Некоторые наши балетные артисты – Фокин, Баланчин и другие пытались создать в Америке постоянный балет, наподобие того, который был в свое время создан во Франции под названием «Балет де Монте-Карло». Но все попытки проваливались. Идея создания американского национального балета не нашла отклика. Это потому, что в Америке был когда-то «великий Зигфильд», создавший тип американских «бьюти герлс» – одинакового роста и пропорций длинноногих девушек, танцующих или, вернее, ходящих по сцене, разделенной на квадраты, группами по сто человек, одинаково, точно по линейке, поднимающих и опускающих ноги и руки и делающих одно и то же групповое движение, как дрессированные лошадки в цирке. Это и есть национальный американский балет, и другого им не нужно.

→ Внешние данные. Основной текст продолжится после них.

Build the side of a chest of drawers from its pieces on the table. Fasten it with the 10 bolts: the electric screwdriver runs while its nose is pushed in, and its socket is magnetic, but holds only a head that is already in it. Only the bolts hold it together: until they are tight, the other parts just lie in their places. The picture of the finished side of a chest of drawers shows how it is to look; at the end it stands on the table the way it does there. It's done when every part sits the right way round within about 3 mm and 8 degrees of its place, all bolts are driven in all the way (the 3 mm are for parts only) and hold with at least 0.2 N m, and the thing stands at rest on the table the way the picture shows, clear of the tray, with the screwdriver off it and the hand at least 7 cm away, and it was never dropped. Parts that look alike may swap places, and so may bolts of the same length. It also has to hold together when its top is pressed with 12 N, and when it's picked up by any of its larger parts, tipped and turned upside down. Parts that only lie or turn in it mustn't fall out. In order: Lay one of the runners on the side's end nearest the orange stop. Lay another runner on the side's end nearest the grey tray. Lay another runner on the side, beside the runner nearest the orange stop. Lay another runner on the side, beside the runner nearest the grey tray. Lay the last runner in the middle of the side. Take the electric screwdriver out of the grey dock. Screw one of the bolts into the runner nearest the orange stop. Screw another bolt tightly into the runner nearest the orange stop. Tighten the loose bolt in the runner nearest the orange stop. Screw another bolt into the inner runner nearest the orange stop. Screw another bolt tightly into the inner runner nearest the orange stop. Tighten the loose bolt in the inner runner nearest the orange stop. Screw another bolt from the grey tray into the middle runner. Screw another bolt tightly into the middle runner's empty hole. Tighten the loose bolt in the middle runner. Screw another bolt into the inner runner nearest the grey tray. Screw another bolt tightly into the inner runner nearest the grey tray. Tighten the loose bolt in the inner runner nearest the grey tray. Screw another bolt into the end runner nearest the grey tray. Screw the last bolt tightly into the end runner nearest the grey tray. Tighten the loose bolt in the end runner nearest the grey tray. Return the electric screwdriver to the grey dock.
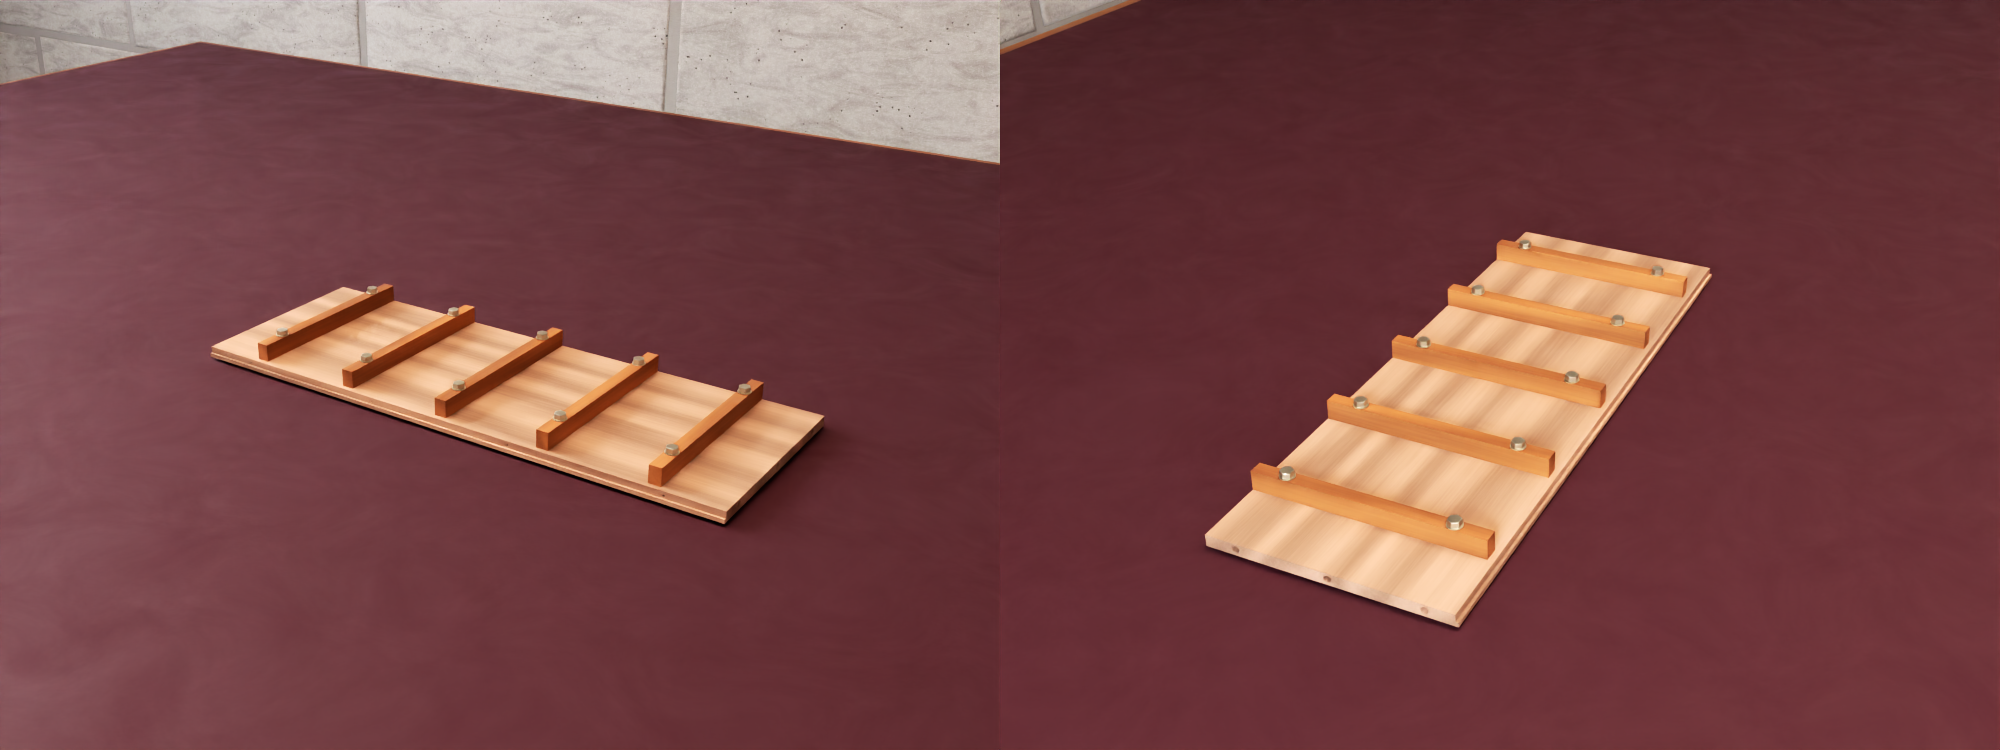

Работают эти несчастные герлс, как машины. Обычно выступления их бывают во всех кино между сеансами. Кино начинается в 12 часов дня, а кончается в 12 часов ночи. Все это время девушки находятся в театре, в костюмах и гриме, там же едят и дремлют на кушетках в ожидании своего номера. При театрах есть кантины и артистические уборные. Но в театр девушки должны являться в 8 утра, потому что до 12 дня они репетируют, готовя программу на следующую неделю. Таким образом, рабочий день каждой такой девушки составляет шестнадцать часов. Получает она сто долларов в месяц. Она не видит солнца, не дышит свежим воздухом и, проработав так пять лет, уходит обычно из театра сильно подурневшей и часто больной. Карьера ее кончена. На смену ей идут другие девушки – свежее и моложе. Выйти замуж она тоже не успела, потому что провела пять лет своего расцвета фактически взаперти.
Кино занимает умы многих людей, особенно тех, кто надеется сделать в нем карьеру. Да и вообще в Америке ничем так сильно не интересуются, как кино.
Женщины, хотя бы раз в жизни попробовавшие себя в фильме, пусть даже в самой крошечной роли, уже ни о чем другом говорить не могут и думают только о том, как обратить внимание на себя и свою внешность. Не удивляйтесь, если вы встречаете совершенно незнакомую вам женщину, которая вдруг укоризненно говорит вам, грозя пальцем:
– Ай-ай-ай! Нехорошо не узнавать знакомых!
– Простите, – удивленно бормочете вы. – Я не могу вас припомнить.
– Ах, вот как? Не можете припомнить? А еще ухаживали. Цветы посылали, – издеваясь, продолжает она.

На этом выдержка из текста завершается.